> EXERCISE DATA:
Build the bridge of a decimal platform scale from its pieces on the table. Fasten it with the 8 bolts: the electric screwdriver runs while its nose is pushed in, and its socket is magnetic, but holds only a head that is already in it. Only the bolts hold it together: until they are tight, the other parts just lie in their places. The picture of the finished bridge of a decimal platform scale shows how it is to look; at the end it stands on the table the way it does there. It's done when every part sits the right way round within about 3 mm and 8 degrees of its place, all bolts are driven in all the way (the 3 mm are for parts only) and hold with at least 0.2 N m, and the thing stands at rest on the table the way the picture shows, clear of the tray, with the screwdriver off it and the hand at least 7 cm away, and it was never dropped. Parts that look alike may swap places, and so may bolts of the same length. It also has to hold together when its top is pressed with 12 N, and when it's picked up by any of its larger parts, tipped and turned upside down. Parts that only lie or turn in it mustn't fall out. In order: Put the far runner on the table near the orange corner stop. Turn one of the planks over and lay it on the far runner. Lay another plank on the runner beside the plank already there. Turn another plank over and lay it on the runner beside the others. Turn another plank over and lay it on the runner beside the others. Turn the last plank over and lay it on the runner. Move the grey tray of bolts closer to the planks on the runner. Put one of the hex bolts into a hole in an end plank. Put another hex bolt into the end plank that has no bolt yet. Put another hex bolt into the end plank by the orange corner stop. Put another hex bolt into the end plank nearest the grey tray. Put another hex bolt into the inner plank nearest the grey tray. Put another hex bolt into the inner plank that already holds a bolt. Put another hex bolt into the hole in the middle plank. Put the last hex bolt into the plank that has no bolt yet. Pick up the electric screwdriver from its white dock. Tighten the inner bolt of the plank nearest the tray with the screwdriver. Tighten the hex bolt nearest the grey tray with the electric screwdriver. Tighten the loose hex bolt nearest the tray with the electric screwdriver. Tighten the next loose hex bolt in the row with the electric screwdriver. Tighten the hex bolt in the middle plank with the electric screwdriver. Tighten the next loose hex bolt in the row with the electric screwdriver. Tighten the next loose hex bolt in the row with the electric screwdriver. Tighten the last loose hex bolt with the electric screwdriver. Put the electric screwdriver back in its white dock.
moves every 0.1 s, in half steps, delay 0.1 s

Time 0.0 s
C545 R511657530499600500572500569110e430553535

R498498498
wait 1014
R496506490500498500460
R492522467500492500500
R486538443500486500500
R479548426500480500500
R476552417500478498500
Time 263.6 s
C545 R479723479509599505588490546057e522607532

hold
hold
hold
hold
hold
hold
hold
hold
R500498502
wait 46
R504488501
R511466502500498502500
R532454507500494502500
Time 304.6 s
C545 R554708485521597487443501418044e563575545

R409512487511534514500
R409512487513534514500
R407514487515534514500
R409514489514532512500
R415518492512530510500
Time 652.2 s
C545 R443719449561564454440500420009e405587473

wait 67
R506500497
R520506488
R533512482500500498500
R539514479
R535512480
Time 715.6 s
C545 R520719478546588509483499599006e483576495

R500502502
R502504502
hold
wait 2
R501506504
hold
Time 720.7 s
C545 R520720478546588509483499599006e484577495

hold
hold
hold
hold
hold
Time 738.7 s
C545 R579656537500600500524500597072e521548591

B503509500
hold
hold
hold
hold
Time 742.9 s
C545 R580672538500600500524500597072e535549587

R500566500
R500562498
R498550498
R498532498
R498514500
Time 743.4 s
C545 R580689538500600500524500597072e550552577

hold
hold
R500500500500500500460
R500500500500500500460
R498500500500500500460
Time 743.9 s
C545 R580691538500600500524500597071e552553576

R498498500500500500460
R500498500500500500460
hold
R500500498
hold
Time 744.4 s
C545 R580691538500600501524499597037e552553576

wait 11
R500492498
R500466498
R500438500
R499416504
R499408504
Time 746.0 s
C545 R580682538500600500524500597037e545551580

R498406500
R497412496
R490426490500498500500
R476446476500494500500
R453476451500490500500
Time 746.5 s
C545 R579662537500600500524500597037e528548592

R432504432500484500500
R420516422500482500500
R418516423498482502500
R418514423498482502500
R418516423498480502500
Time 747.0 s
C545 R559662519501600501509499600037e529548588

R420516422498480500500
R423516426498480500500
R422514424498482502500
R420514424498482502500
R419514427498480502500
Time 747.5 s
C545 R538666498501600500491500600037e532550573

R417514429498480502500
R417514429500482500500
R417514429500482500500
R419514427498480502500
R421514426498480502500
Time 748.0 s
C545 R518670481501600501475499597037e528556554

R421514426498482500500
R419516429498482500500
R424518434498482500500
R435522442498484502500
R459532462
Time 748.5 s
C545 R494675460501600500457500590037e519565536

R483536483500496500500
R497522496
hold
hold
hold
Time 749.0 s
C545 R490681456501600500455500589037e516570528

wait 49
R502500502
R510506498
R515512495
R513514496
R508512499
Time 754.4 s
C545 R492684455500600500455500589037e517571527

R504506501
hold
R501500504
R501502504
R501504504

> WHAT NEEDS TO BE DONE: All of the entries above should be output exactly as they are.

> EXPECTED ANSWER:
Build the bridge of a decimal platform scale from its pieces on the table. Fasten it with the 8 bolts: the electric screwdriver runs while its nose is pushed in, and its socket is magnetic, but holds only a head that is already in it. Only the bolts hold it together: until they are tight, the other parts just lie in their places. The picture of the finished bridge of a decimal platform scale shows how it is to look; at the end it stands on the table the way it does there. It's done when every part sits the right way round within about 3 mm and 8 degrees of its place, all bolts are driven in all the way (the 3 mm are for parts only) and hold with at least 0.2 N m, and the thing stands at rest on the table the way the picture shows, clear of the tray, with the screwdriver off it and the hand at least 7 cm away, and it was never dropped. Parts that look alike may swap places, and so may bolts of the same length. It also has to hold together when its top is pressed with 12 N, and when it's picked up by any of its larger parts, tipped and turned upside down. Parts that only lie or turn in it mustn't fall out. In order: Put the far runner on the table near the orange corner stop. Turn one of the planks over and lay it on the far runner. Lay another plank on the runner beside the plank already there. Turn another plank over and lay it on the runner beside the others. Turn another plank over and lay it on the runner beside the others. Turn the last plank over and lay it on the runner. Move the grey tray of bolts closer to the planks on the runner. Put one of the hex bolts into a hole in an end plank. Put another hex bolt into the end plank that has no bolt yet. Put another hex bolt into the end plank by the orange corner stop. Put another hex bolt into the end plank nearest the grey tray. Put another hex bolt into the inner plank nearest the grey tray. Put another hex bolt into the inner plank that already holds a bolt. Put another hex bolt into the hole in the middle plank. Put the last hex bolt into the plank that has no bolt yet. Pick up the electric screwdriver from its white dock. Tighten the inner bolt of the plank nearest the tray with the screwdriver. Tighten the hex bolt nearest the grey tray with the electric screwdriver. Tighten the loose hex bolt nearest the tray with the electric screwdriver. Tighten the next loose hex bolt in the row with the electric screwdriver. Tighten the hex bolt in the middle plank with the electric screwdriver. Tighten the next loose hex bolt in the row with the electric screwdriver. Tighten the next loose hex bolt in the row with the electric screwdriver. Tighten the last loose hex bolt with the electric screwdriver. Put the electric screwdriver back in its white dock.
moves every 0.1 s, in half steps, delay 0.1 s

Time 0.0 s
C545 R511657530499600500572500569110e430553535

R498498498
wait 1014
R496506490500498500460
R492522467500492500500
R486538443500486500500
R479548426500480500500
R476552417500478498500
Time 263.6 s
C545 R479723479509599505588490546057e522607532

hold
hold
hold
hold
hold
hold
hold
hold
R500498502
wait 46
R504488501
R511466502500498502500
R532454507500494502500
Time 304.6 s
C545 R554708485521597487443501418044e563575545

R409512487511534514500
R409512487513534514500
R407514487515534514500
R409514489514532512500
R415518492512530510500
Time 652.2 s
C545 R443719449561564454440500420009e405587473

wait 67
R506500497
R520506488
R533512482500500498500
R539514479
R535512480
Time 715.6 s
C545 R520719478546588509483499599006e483576495

R500502502
R502504502
hold
wait 2
R501506504
hold
Time 720.7 s
C545 R520720478546588509483499599006e484577495

hold
hold
hold
hold
hold
Time 738.7 s
C545 R579656537500600500524500597072e521548591

B503509500
hold
hold
hold
hold
Time 742.9 s
C545 R580672538500600500524500597072e535549587

R500566500
R500562498
R498550498
R498532498
R498514500
Time 743.4 s
C545 R580689538500600500524500597072e550552577

hold
hold
R500500500500500500460
R500500500500500500460
R498500500500500500460
Time 743.9 s
C545 R580691538500600500524500597071e552553576

R498498500500500500460
R500498500500500500460
hold
R500500498
hold
Time 744.4 s
C545 R580691538500600501524499597037e552553576

wait 11
R500492498
R500466498
R500438500
R499416504
R499408504
Time 746.0 s
C545 R580682538500600500524500597037e545551580

R498406500
R497412496
R490426490500498500500
R476446476500494500500
R453476451500490500500
Time 746.5 s
C545 R579662537500600500524500597037e528548592

R432504432500484500500
R420516422500482500500
R418516423498482502500
R418514423498482502500
R418516423498480502500
Time 747.0 s
C545 R559662519501600501509499600037e529548588

R420516422498480500500
R423516426498480500500
R422514424498482502500
R420514424498482502500
R419514427498480502500
Time 747.5 s
C545 R538666498501600500491500600037e532550573

R417514429498480502500
R417514429500482500500
R417514429500482500500
R419514427498480502500
R421514426498480502500
Time 748.0 s
C545 R518670481501600501475499597037e528556554

R421514426498482500500
R419516429498482500500
R424518434498482500500
R435522442498484502500
R459532462
Time 748.5 s
C545 R494675460501600500457500590037e519565536

R483536483500496500500
R497522496
hold
hold
hold
Time 749.0 s
C545 R490681456501600500455500589037e516570528

wait 49
R502500502
R510506498
R515512495
R513514496
R508512499
Time 754.4 s
C545 R492684455500600500455500589037e517571527

R504506501
hold
R501500504
R501502504
R501504504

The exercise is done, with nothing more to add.